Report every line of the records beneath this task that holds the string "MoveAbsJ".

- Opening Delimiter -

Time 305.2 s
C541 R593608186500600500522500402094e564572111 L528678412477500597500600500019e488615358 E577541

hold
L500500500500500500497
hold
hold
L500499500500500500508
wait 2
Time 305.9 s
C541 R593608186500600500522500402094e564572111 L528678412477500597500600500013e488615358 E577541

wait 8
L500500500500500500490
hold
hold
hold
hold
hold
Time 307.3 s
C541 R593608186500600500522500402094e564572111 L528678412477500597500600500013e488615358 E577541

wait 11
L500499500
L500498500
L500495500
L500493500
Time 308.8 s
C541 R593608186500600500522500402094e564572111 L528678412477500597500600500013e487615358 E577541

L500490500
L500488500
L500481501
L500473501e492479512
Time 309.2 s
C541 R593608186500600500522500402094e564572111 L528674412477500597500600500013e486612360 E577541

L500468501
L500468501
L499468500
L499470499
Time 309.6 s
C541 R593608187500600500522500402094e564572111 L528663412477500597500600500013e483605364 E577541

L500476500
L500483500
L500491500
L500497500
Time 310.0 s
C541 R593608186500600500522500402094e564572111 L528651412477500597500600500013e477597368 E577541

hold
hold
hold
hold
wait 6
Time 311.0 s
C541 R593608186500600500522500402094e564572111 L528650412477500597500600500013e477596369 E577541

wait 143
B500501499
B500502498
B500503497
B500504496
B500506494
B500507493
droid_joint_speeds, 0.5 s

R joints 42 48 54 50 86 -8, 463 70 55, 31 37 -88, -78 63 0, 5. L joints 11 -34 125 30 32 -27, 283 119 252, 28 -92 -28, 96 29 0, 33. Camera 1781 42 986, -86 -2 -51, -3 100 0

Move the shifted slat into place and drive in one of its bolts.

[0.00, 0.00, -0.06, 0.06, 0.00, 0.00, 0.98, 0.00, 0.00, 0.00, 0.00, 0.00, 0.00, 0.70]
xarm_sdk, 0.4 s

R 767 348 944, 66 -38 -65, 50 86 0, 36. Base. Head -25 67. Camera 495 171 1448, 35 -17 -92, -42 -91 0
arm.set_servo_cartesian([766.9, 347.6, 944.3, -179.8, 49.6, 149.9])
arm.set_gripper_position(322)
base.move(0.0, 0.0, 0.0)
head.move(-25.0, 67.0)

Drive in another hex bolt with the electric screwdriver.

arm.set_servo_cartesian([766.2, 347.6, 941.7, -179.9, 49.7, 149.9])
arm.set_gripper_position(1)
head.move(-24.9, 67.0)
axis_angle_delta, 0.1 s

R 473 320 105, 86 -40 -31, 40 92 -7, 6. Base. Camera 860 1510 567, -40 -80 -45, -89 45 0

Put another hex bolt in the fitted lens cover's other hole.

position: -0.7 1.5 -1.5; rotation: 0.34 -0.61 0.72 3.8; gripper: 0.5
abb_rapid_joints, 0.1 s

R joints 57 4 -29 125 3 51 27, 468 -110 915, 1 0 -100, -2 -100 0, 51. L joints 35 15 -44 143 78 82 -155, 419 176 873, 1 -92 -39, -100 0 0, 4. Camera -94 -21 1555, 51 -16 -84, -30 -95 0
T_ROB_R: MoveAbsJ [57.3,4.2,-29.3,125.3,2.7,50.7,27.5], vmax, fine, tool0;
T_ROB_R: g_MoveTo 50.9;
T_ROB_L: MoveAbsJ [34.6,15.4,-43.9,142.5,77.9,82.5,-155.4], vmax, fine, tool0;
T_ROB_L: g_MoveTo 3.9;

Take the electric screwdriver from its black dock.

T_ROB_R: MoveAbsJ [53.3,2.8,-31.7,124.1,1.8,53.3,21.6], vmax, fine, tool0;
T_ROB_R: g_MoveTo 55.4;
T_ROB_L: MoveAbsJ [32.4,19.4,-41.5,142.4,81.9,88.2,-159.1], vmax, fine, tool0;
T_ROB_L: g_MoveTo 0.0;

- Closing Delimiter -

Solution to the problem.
T_ROB_R: MoveAbsJ [57.3,4.2,-29.3,125.3,2.7,50.7,27.5], vmax, fine, tool0;
T_ROB_L: MoveAbsJ [34.6,15.4,-43.9,142.5,77.9,82.5,-155.4], vmax, fine, tool0;
T_ROB_R: MoveAbsJ [53.3,2.8,-31.7,124.1,1.8,53.3,21.6], vmax, fine, tool0;
T_ROB_L: MoveAbsJ [32.4,19.4,-41.5,142.4,81.9,88.2,-159.1], vmax, fine, tool0;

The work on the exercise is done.